In 2024, Abdulrahman turned stalker for the sake of Peruvian leche de tigre. He spammed Central, then the world’s top restaurant, with 100 emails. The last read: "I’ve booked a flight. If you don’t reply, I’ll camp on your doorstep." They relented, making him their first Saudi to intern in their kitchen.

The experience became a turning point, not just for technique, but for belief. He came back sharper, steadier, hungry for more.

When his name was called at the Caterer Middle East Awards in 2025, where he was dubbed Saudi Chef of the Year, he froze. "I thought, ‘There are 100 Abdulrahmans here.’ But it was me."

The moment landed like punctuation — not an ending, but a pause "That trophy’s for my mom, my brother, my family" he said later.

Now, Abdulrahman’s attention is elsewhere. He’s opening a French restaurant with Leylaty— Lola—where he’s joined as sous-chef. He’s working on a sourdough starter at home.

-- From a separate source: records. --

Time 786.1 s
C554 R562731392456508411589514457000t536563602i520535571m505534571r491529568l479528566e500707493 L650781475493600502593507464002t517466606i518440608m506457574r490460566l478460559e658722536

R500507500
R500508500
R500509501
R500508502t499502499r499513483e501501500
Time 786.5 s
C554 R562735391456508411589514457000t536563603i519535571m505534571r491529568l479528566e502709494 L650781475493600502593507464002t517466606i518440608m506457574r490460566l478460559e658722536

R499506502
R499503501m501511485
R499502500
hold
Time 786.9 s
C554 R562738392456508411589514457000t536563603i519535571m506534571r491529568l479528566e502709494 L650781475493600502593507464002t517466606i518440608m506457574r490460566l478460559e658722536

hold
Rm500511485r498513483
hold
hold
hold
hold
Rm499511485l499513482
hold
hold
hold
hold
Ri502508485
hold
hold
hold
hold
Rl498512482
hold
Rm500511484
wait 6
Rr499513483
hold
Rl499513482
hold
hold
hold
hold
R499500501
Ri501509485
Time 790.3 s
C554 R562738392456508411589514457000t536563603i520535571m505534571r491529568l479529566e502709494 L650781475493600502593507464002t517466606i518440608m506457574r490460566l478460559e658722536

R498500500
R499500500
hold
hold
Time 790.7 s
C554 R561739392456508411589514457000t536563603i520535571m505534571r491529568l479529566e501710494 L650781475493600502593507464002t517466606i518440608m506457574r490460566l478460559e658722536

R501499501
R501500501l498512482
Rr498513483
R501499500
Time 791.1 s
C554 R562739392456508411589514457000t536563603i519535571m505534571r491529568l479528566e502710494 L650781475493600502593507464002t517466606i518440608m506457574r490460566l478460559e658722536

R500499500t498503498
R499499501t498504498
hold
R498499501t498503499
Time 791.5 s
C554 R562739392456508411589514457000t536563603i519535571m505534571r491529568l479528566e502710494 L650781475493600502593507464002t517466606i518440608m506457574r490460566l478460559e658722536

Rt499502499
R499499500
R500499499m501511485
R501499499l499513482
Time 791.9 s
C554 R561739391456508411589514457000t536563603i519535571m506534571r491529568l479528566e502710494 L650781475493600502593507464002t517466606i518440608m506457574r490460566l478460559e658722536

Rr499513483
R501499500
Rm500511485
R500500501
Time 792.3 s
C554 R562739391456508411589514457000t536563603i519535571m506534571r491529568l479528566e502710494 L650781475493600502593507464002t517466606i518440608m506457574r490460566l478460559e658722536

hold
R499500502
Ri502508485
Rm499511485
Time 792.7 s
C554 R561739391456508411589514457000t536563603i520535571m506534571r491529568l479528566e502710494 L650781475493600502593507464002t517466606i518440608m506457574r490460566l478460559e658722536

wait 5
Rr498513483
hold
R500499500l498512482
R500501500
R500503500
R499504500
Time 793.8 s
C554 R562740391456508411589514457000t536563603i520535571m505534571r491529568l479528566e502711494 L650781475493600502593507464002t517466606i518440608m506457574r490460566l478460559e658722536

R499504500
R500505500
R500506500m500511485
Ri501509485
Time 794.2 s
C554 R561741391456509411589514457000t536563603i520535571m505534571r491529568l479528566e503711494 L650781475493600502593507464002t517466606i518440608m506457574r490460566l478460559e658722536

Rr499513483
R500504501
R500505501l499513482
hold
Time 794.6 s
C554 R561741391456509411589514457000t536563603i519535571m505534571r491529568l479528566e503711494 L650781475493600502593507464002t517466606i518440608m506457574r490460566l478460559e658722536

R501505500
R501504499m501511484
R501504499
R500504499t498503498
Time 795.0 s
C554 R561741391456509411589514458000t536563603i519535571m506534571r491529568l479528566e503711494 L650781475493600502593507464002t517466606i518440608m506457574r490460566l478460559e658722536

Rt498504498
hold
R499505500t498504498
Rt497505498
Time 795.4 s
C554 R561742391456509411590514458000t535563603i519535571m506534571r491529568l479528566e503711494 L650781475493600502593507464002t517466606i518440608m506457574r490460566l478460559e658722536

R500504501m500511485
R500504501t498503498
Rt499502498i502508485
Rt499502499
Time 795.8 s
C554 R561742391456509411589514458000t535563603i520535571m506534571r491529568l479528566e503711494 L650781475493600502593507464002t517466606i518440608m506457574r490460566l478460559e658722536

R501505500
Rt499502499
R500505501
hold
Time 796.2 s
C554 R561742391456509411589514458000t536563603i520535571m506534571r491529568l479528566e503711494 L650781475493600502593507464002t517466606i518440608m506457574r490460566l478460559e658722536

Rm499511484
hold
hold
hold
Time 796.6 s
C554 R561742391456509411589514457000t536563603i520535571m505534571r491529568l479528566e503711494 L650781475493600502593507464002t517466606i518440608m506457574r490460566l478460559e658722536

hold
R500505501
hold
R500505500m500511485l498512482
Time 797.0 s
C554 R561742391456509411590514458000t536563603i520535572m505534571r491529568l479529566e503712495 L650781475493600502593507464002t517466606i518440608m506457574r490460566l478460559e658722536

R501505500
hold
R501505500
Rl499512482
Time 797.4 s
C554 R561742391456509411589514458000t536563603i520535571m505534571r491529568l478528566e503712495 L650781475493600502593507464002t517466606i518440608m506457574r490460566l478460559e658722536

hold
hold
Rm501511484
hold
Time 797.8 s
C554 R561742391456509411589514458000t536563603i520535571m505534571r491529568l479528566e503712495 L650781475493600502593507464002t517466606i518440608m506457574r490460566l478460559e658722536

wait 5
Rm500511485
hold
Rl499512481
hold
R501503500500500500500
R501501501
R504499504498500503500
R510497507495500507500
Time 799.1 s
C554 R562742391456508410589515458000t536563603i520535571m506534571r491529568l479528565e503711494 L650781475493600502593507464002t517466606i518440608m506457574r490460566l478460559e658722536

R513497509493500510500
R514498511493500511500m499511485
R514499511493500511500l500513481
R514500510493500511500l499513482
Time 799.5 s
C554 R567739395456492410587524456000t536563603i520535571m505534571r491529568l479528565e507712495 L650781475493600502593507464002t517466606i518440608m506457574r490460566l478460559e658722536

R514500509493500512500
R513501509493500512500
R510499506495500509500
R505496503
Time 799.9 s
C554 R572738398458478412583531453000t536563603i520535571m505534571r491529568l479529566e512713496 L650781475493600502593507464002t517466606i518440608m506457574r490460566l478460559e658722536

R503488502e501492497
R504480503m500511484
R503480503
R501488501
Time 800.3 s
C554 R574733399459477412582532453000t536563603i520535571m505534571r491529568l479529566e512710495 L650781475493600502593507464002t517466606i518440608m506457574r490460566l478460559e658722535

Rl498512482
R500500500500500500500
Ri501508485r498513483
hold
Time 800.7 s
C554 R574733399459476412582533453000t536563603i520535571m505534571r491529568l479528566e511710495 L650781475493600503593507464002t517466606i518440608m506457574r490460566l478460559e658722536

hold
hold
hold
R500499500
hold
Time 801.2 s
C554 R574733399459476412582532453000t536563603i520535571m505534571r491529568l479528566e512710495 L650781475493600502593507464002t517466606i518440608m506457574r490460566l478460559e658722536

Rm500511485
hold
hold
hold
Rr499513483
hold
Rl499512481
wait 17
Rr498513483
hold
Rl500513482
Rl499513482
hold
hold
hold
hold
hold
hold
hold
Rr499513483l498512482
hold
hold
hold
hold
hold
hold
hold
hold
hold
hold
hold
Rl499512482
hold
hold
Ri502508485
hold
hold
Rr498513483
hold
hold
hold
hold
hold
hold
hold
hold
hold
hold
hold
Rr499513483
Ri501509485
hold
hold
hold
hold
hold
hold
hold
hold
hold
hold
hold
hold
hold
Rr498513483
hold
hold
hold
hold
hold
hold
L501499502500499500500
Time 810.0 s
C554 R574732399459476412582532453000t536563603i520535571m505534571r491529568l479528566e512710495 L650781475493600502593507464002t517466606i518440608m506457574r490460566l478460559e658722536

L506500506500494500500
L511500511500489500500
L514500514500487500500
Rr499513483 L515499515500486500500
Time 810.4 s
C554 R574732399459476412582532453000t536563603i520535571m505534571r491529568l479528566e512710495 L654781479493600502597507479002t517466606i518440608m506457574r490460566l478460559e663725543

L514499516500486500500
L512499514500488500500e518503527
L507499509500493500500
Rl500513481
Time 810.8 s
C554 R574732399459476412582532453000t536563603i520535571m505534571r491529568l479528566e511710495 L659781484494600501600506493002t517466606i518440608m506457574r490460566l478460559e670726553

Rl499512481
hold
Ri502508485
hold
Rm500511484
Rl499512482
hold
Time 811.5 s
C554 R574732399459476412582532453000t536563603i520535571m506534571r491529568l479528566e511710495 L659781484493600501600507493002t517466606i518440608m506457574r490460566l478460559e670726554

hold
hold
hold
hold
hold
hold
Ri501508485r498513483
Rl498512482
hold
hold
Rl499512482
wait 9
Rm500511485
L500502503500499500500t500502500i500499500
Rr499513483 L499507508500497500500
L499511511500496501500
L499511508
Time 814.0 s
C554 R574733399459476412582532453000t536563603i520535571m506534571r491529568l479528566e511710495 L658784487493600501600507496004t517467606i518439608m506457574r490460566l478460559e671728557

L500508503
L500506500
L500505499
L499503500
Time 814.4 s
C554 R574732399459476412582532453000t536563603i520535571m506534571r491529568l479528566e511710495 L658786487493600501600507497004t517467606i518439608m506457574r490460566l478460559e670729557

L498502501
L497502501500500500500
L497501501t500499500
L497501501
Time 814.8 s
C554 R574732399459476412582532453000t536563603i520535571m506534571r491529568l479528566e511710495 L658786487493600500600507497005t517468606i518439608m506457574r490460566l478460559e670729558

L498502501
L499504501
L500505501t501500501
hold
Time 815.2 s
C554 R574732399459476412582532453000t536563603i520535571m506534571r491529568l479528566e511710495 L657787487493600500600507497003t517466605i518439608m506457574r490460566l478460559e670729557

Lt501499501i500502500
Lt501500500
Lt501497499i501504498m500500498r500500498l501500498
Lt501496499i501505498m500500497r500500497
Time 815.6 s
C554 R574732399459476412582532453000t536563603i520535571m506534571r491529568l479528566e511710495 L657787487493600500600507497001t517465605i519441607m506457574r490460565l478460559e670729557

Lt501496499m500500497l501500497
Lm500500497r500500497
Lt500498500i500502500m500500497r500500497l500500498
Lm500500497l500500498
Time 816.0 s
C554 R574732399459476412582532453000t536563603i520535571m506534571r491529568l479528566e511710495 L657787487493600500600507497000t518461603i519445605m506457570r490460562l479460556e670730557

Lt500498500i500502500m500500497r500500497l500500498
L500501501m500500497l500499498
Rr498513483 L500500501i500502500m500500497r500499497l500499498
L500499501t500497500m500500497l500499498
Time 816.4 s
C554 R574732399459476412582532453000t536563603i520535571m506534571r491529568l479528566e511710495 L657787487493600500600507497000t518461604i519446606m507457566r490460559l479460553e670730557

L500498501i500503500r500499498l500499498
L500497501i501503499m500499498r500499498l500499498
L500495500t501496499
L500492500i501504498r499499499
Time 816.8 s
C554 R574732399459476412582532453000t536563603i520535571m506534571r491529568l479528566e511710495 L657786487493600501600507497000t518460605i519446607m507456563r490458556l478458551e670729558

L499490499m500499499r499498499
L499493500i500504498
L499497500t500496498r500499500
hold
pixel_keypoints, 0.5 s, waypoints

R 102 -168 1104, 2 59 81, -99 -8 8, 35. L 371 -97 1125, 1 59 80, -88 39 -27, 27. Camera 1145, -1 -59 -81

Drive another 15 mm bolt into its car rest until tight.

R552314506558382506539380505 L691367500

He eats a lot of ice cream.

"Teamwork is the most important thing in the kitchen," he says. "You don’t get anywhere without it." He dreams of being a ‘Jack of All Trades’, or rather ‘The Abdulrahman of All Trades’. He wants to be the face of Saudi culinary culture, not boxed into a single cuisine but fluent in many. "I want to be the Gordon Ramsay of Saudi Arabia," he says, then quickly laughs.

That ethos of collaboration, generosity was shaped by mentors who guided him at pivotal moments of his career. In his days at Kuruu, chefs Eddie Castro and Kenji Sarko instilled foundational lessons. “I wouldn’t be who I am without them,” he says. “Kenji taught me to focus on my health—mental and physical. Eddie taught me to never stop asking questions. They’ve left their DNA in me.” Abdelfattah also found himself influenced by Chef Claudio Cardoso, a Portuguese culinary director with decades of experience in Michelin-starred kitchens and a vast global network. “He opened my brain a lot,” Abdulfattah reflects. It was Claudio who championed his leap of faith to work at the world’s best restaurant. “If I observe his brain a lot I believe, I will be able to reach whatever I want to reach in no time.”

Abdulfattah’s mantra? “Wanting to learn isn’t enough—you have to need it.” He’s the chef who asks “Why?” until mentors snap, the intern who voluntarily debones fish on his days off. “Mistakes are lessons. Make one twice? That’s stupidity.”

In a region where culinary revolutions are often imported, Abdulfattah is homegrown—a chef proving that hunger, like good harissa, only intensifies with time.